I really really want us to be in "space." (For rhetoric's sake, let's elide the fact that we already are, and I don't mean the robots or those folks in orbit.) I'd go right now if I had a one-way ticket and a porthole with a view. But the idea that it's going to save the human species is fairly off-the-wall, and hardly a good reason to continue doing it.

As for Winnie's speech and your prediction, if that's what that was: Help the rest of us? How?

I would strongly advise against using that fake-mindreading ("they want...") stuff in the future. It makes for a weak argument.

You have not thought things through.

2:48 PM  
Blogger Bride Of Acheron said...

Jym: I know the definitions of sarcasm and humor. This post was neither one, nor was it intended to be. Try taking it seriously instead.

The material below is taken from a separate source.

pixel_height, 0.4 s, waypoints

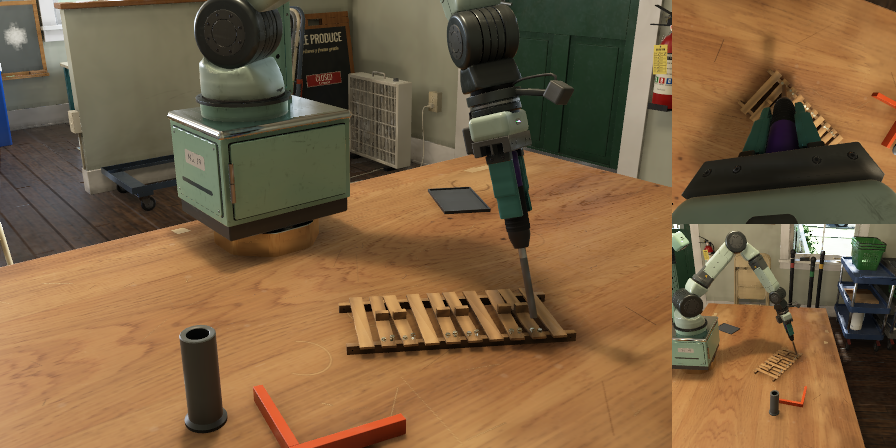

Ron: I'm not trying to argue with or persuade you or anyone else. I'm just giving notice that I'm keeping my powder dry. As I said, there are much better reasons for going out there than saving the stay-at-homes who will try to stop us. I've been thinking this through since at least the first grade. See you on Ceres.

6:32 PM  
Anonymous Anonymous said...

I wonder if the same people upset about having an emergency escape plan have the same point of view about, oh, the morning-after pill. Or even contraception -- if you don't want to get pregnant or get a venereal disease, just don't have sex.

Pfeh.

7:43 PM  
Blogger elissaf said...

I think what your blog misses and others capture (Creek Running North, for instance) is that if we simple "escape" without taking the steps needed to fix ourselves (our relationship to the earth, to others, our propensity for war, terror, etc.), then we are not escaping. We're bringing the problem with us. Hawking's scenario wasn't about the sun going out in 5 billion years (species generally have a lifespan of a million years or so. The sun going out is not something that humanity will ever need to face), but about the calamities we bring upon ourselves.

And as far as losing Homer, Michaelangelo, etc., we've been losing them daily, as schools and libraries have had their funding slashed for decades.